- Born: December 16, 1990 (age 35)
- Occupations: Writer, editor
- Writing career
- Language: English
- Notable works: Action: A Book about Sex; Enormous Eye
- Website: amyrosespiegel.com

= Amy Rose Spiegel =

Writer and editor

Amy Rose Spiegel (born December 16, 1990) is a writer and editor. She is the author of Action: A Book About Sex (Grand Central Publishing, 2016) and No One Does It Like You: And 77 Other Illustrated Affirmations (Workman, 2019) and a senior editor at Broadly.

==Career==
Spiegal was a story editor at Rookie, where she wrote about music, drugs, sex, and body acceptance, as well as hosted a makeup video tutorial series.
She became an associate editor at BuzzFeed the day after she graduated from college in December 2012 while contributing to Rookie as a staff writer, later leaving BuzzFeed to take her editing role there.
She has also been a contributor to Dazed, Rolling Stone, NME and MTV.
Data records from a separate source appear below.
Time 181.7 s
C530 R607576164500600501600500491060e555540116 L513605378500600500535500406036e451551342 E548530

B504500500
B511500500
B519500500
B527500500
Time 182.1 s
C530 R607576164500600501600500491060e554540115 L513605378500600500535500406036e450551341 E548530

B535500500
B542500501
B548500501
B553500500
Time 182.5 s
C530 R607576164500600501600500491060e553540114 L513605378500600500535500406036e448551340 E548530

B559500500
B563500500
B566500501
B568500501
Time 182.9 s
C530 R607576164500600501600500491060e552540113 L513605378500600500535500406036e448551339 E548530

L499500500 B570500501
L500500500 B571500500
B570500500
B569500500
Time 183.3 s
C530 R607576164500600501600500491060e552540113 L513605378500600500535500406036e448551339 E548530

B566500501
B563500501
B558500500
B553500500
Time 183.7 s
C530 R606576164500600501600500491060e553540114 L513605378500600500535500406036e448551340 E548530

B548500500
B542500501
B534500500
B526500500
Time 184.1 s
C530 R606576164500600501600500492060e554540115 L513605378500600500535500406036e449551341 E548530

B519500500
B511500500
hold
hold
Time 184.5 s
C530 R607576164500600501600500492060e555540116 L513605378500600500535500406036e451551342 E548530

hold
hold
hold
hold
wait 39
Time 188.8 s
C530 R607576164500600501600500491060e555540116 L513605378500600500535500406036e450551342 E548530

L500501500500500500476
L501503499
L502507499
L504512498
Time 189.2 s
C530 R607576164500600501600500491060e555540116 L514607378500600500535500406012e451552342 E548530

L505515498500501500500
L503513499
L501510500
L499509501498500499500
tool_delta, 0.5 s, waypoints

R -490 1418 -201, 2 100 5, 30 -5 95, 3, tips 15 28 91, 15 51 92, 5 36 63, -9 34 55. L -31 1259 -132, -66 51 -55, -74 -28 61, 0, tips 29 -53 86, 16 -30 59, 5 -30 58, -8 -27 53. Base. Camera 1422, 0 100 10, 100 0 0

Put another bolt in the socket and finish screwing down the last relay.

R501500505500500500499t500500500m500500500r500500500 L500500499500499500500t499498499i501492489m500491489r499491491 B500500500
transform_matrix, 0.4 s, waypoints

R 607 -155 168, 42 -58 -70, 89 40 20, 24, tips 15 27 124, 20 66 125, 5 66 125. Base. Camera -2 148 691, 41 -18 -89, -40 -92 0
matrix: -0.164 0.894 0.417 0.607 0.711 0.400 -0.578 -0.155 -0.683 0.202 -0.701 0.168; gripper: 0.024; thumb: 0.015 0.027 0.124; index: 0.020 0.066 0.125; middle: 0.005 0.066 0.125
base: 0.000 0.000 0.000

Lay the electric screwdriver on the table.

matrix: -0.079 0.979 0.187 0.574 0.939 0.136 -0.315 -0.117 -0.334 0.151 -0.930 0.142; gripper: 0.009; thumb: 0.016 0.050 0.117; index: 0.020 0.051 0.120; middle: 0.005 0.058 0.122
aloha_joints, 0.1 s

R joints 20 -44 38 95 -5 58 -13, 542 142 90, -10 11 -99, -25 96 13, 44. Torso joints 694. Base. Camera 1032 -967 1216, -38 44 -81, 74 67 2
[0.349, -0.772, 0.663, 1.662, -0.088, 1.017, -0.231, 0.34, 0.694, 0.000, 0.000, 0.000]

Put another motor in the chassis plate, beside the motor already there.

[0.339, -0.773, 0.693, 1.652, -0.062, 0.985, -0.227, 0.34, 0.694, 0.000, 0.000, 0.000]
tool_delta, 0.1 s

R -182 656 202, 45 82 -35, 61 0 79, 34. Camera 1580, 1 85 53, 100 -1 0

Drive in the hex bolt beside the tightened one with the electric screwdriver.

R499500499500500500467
===Action: A Book About Sex===
On May 17, 2016, Spiegel published her first book Action: A Book About Sex with Hachette imprint Grand Central Publishing.
Reviews note Grand Central positioned the book as self-help, though it might also be classified as memoir, with Spiegel interspersing advice with her own experiences: "Spiegel inserts her own narrative within the instruction, which makes the book less like a textbook and more like it’s a long, handwritten letter covered in cool stickers from a best friend or older sister." In Slate, Christina Cauterucci described Action as "a sex advice book for a new, progressive generation, one whose views on sex are informed by a basic ethos of fluid sexuality, body positivity, and feminist responses to rape culture." Writing in The Guardian, Laura Snapes said the book struck the tone of "a wise and experienced companion, whose belief in the reader, whom Spiegel addresses frequently, feels like a dare to trust that you could follow her confident and charming lead."

=== No One Does It Like You ===
On April 2, 2019, Workman published Spiegel's second book, No One Does It Like You: And 77 Other Illustrated Affirmations. The book collected and expanded on Spiegel's monthly illustrated advice column for Lenny Letter.

===Enormous Eye===
Spiegel created the website Enormous Eye. Launched on Valentine's Day 2015, the Enormous Eye is a collection of essays with contemporary writers recording their thoughts and activities over the course of one Saturday. Contributors have included Tavi Gevinson, Sarah Nicole Prickett, and Doreen St. Félix, among others.